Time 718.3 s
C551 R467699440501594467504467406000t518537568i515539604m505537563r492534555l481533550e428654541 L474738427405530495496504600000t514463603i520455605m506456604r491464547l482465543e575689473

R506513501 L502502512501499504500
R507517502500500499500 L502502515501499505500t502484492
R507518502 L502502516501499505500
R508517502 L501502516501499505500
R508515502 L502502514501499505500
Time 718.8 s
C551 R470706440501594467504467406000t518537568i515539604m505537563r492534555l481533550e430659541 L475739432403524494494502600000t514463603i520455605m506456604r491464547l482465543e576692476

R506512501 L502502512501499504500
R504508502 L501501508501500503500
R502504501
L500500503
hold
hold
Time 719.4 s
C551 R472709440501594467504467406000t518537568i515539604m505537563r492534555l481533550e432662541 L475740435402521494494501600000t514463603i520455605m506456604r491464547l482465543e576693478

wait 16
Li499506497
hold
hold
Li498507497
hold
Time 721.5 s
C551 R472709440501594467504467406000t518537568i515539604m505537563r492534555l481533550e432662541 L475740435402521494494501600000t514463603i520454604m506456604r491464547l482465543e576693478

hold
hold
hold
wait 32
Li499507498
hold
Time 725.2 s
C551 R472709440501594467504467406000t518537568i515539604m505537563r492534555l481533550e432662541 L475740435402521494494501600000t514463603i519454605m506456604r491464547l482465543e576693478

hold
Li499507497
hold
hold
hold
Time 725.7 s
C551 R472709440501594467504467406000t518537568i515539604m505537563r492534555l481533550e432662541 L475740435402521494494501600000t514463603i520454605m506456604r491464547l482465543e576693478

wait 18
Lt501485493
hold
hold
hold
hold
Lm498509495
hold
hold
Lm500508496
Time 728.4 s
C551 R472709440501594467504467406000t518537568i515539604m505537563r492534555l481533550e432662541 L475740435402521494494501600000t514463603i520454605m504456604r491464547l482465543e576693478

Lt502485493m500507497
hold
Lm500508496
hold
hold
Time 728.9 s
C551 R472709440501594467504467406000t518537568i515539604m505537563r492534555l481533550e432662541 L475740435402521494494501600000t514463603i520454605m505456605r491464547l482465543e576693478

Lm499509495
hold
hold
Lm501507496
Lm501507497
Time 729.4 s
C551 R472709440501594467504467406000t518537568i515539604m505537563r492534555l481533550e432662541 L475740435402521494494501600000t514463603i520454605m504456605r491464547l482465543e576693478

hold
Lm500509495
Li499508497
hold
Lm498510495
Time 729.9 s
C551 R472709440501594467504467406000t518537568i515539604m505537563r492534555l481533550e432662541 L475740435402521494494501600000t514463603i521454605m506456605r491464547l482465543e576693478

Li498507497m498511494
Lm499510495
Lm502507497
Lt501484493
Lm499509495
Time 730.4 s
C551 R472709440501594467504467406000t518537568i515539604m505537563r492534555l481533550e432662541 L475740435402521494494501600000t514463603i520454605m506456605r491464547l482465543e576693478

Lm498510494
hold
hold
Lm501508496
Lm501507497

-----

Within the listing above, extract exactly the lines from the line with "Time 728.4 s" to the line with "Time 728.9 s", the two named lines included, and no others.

Time 728.4 s
C551 R472709440501594467504467406000t518537568i515539604m505537563r492534555l481533550e432662541 L475740435402521494494501600000t514463603i520454605m504456604r491464547l482465543e576693478

Lt502485493m500507497
hold
Lm500508496
hold
hold
Time 728.9 s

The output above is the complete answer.